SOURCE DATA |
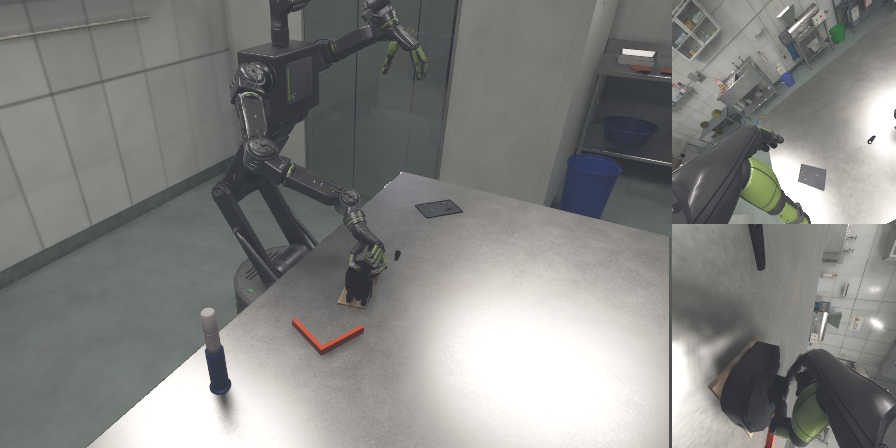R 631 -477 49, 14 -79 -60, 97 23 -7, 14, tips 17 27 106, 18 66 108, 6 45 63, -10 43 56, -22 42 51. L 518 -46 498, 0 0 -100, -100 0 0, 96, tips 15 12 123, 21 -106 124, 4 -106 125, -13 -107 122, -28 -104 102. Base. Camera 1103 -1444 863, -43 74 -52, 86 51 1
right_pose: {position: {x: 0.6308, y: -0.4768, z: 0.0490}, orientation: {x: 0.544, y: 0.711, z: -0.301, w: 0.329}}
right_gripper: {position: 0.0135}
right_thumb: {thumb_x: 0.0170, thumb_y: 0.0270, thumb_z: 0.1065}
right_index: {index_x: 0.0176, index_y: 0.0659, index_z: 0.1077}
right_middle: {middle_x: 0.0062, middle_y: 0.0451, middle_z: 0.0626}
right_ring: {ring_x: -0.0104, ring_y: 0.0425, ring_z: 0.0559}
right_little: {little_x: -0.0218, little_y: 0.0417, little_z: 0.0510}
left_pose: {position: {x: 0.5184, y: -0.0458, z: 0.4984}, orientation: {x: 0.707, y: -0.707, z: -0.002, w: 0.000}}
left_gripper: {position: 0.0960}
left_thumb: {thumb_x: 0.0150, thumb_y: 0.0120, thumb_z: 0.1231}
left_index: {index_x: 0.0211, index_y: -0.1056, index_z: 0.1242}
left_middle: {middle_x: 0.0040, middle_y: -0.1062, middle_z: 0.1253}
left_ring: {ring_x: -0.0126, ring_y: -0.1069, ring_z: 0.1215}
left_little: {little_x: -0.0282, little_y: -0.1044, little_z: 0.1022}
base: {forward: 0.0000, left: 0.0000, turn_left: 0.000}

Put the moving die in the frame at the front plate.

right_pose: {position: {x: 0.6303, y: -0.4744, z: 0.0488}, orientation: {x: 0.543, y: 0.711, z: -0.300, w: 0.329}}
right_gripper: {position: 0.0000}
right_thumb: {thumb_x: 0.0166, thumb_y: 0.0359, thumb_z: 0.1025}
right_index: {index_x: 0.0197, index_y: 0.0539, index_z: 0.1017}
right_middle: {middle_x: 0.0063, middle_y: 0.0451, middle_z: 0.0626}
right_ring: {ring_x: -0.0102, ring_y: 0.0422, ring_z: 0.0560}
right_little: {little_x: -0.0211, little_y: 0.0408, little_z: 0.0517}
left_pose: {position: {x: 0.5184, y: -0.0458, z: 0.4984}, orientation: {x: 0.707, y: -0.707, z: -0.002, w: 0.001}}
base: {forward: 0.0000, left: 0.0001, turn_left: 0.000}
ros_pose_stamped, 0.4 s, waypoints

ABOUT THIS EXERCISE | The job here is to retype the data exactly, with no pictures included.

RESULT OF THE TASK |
R 631 -477 49, 14 -79 -60, 97 23 -7, 14, tips 17 27 106, 18 66 108, 6 45 63, -10 43 56, -22 42 51. L 518 -46 498, 0 0 -100, -100 0 0, 96, tips 15 12 123, 21 -106 124, 4 -106 125, -13 -107 122, -28 -104 102. Base. Camera 1103 -1444 863, -43 74 -52, 86 51 1
right_pose: {position: {x: 0.6308, y: -0.4768, z: 0.0490}, orientation: {x: 0.544, y: 0.711, z: -0.301, w: 0.329}}
right_gripper: {position: 0.0135}
right_thumb: {thumb_x: 0.0170, thumb_y: 0.0270, thumb_z: 0.1065}
right_index: {index_x: 0.0176, index_y: 0.0659, index_z: 0.1077}
right_middle: {middle_x: 0.0062, middle_y: 0.0451, middle_z: 0.0626}
right_ring: {ring_x: -0.0104, ring_y: 0.0425, ring_z: 0.0559}
right_little: {little_x: -0.0218, little_y: 0.0417, little_z: 0.0510}
left_pose: {position: {x: 0.5184, y: -0.0458, z: 0.4984}, orientation: {x: 0.707, y: -0.707, z: -0.002, w: 0.000}}
left_gripper: {position: 0.0960}
left_thumb: {thumb_x: 0.0150, thumb_y: 0.0120, thumb_z: 0.1231}
left_index: {index_x: 0.0211, index_y: -0.1056, index_z: 0.1242}
left_middle: {middle_x: 0.0040, middle_y: -0.1062, middle_z: 0.1253}
left_ring: {ring_x: -0.0126, ring_y: -0.1069, ring_z: 0.1215}
left_little: {little_x: -0.0282, little_y: -0.1044, little_z: 0.1022}
base: {forward: 0.0000, left: 0.0000, turn_left: 0.000}

Put the moving die in the frame at the front plate.

right_pose: {position: {x: 0.6303, y: -0.4744, z: 0.0488}, orientation: {x: 0.543, y: 0.711, z: -0.300, w: 0.329}}
right_gripper: {position: 0.0000}
right_thumb: {thumb_x: 0.0166, thumb_y: 0.0359, thumb_z: 0.1025}
right_index: {index_x: 0.0197, index_y: 0.0539, index_z: 0.1017}
right_middle: {middle_x: 0.0063, middle_y: 0.0451, middle_z: 0.0626}
right_ring: {ring_x: -0.0102, ring_y: 0.0422, ring_z: 0.0560}
right_little: {little_x: -0.0211, little_y: 0.0408, little_z: 0.0517}
left_pose: {position: {x: 0.5184, y: -0.0458, z: 0.4984}, orientation: {x: 0.707, y: -0.707, z: -0.002, w: 0.001}}
base: {forward: 0.0000, left: 0.0001, turn_left: 0.000}
ros_pose_stamped, 0.4 s, waypoints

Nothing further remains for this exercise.